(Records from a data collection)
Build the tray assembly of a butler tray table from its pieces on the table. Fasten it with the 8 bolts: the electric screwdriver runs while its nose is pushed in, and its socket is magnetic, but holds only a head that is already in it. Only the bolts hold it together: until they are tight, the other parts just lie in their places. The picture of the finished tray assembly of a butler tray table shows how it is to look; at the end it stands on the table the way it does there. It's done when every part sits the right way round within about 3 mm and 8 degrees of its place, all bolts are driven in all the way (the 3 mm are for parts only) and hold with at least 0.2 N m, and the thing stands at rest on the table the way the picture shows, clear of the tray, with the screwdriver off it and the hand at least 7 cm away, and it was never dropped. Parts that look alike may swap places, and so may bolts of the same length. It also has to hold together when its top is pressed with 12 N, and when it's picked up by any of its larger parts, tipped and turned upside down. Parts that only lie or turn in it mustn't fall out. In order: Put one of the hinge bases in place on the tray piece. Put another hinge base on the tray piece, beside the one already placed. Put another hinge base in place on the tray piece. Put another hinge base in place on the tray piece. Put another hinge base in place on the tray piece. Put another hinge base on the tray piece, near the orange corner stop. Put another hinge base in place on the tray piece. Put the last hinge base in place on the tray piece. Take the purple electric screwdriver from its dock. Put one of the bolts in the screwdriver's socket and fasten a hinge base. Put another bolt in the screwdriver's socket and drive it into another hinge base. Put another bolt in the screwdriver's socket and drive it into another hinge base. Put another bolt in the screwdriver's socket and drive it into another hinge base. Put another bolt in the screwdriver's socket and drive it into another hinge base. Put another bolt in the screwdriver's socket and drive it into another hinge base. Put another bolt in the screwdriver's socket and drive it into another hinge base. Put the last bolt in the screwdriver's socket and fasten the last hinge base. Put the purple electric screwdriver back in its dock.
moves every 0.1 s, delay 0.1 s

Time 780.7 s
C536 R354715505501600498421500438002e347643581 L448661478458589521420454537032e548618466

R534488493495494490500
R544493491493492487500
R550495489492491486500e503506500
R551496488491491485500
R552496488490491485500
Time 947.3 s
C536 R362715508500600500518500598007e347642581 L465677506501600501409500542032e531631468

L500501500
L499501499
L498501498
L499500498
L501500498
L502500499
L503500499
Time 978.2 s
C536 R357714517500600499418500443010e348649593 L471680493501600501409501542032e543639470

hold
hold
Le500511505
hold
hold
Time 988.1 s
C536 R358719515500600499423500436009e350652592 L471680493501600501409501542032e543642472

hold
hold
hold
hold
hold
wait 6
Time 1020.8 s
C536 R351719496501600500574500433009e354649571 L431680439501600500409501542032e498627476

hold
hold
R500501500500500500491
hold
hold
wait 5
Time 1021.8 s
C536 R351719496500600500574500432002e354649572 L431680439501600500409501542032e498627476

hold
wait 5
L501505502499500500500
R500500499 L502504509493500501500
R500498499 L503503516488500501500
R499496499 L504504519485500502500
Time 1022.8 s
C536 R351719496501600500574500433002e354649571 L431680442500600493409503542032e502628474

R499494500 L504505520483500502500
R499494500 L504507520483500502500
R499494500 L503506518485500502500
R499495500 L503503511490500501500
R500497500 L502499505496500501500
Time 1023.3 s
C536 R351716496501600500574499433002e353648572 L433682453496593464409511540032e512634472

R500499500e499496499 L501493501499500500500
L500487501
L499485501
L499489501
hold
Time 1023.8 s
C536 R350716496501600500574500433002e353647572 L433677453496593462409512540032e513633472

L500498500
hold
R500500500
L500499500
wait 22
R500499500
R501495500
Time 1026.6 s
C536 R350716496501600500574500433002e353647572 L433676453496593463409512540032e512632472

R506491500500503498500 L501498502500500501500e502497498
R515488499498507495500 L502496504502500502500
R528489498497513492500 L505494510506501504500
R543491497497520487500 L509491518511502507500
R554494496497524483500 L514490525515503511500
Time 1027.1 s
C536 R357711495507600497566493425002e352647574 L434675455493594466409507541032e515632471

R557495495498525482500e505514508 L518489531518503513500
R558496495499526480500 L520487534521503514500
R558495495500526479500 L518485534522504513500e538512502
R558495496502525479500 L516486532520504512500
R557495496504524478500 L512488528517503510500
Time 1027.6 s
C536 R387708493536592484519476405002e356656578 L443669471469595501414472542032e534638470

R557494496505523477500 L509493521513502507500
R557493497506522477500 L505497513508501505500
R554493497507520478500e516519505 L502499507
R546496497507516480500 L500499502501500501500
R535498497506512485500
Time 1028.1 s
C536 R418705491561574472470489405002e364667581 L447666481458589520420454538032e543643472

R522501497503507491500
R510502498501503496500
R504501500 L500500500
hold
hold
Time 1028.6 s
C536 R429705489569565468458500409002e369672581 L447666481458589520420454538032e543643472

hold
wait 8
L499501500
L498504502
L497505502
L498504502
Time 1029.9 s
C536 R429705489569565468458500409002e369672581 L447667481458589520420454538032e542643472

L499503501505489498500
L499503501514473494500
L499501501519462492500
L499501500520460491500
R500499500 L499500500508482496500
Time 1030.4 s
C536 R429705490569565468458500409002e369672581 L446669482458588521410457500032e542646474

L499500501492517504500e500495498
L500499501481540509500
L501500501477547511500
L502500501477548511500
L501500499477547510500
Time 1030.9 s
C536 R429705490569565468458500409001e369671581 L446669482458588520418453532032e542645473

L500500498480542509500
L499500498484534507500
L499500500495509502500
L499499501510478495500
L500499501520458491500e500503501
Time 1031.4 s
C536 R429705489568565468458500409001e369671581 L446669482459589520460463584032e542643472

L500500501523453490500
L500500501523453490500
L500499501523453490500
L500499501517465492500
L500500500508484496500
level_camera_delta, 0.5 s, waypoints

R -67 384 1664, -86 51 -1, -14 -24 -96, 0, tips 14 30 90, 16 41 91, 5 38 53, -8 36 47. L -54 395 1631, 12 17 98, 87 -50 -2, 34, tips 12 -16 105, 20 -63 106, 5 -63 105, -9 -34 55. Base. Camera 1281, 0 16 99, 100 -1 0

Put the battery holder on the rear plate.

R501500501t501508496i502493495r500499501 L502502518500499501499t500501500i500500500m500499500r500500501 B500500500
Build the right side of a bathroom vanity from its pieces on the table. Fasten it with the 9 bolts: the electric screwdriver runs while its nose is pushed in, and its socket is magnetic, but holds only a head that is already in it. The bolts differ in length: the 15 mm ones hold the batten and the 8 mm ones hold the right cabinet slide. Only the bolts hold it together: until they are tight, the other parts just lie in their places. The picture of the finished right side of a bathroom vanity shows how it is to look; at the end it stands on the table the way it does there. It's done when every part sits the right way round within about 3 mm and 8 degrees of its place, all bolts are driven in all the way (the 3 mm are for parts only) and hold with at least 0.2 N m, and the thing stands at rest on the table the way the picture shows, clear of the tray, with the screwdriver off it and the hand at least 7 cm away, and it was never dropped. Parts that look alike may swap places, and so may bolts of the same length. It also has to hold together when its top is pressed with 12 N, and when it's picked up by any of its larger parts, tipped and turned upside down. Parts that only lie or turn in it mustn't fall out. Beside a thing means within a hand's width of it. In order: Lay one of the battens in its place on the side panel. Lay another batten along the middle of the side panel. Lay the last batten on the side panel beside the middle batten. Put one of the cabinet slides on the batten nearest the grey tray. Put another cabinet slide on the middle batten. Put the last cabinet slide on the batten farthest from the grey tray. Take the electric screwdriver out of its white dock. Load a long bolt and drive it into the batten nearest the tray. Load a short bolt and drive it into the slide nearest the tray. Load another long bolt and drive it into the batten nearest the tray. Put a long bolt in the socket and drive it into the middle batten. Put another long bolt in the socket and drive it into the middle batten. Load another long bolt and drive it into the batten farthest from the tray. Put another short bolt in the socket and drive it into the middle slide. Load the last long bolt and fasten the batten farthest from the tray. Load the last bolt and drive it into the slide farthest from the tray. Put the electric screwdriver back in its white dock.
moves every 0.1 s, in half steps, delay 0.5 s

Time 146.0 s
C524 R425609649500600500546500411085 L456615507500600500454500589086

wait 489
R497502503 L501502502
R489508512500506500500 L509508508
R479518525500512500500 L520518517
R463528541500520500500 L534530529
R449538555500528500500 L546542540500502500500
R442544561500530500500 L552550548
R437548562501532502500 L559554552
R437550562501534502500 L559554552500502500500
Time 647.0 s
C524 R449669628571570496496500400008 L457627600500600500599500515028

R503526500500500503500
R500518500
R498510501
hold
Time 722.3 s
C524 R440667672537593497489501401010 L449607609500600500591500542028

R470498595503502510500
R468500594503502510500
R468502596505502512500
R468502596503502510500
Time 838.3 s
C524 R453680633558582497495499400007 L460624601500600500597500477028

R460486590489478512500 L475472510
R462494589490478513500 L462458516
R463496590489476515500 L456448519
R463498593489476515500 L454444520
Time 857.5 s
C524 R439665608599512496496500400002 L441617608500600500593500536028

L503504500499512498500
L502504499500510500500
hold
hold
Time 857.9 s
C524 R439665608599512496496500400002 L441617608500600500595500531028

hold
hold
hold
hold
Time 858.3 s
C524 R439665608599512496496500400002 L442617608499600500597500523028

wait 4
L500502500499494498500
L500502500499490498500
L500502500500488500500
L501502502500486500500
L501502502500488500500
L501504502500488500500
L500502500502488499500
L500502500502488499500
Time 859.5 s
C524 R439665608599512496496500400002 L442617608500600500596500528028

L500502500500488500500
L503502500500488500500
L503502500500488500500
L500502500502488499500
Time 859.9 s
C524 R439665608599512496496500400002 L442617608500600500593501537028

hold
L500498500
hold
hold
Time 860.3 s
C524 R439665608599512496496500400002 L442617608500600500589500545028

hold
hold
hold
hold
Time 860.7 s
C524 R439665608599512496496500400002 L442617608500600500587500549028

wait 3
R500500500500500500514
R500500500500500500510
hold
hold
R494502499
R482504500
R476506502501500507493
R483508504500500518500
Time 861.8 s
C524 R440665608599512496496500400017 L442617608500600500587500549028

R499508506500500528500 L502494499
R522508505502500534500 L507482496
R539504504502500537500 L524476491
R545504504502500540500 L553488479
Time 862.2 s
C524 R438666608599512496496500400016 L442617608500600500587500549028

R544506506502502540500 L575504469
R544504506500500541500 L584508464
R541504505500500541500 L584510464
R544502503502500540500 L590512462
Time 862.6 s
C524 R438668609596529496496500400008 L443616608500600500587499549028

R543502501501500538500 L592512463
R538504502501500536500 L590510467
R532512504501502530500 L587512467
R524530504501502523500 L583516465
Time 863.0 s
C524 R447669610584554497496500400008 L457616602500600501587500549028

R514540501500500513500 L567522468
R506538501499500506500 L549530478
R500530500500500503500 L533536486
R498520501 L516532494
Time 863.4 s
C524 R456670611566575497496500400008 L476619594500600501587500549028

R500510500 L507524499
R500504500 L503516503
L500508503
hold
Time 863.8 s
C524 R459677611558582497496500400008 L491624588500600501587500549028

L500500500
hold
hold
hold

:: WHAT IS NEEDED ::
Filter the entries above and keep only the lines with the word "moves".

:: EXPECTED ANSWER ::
moves every 0.1 s, delay 0.1 s
moves every 0.1 s, in half steps, delay 0.5 s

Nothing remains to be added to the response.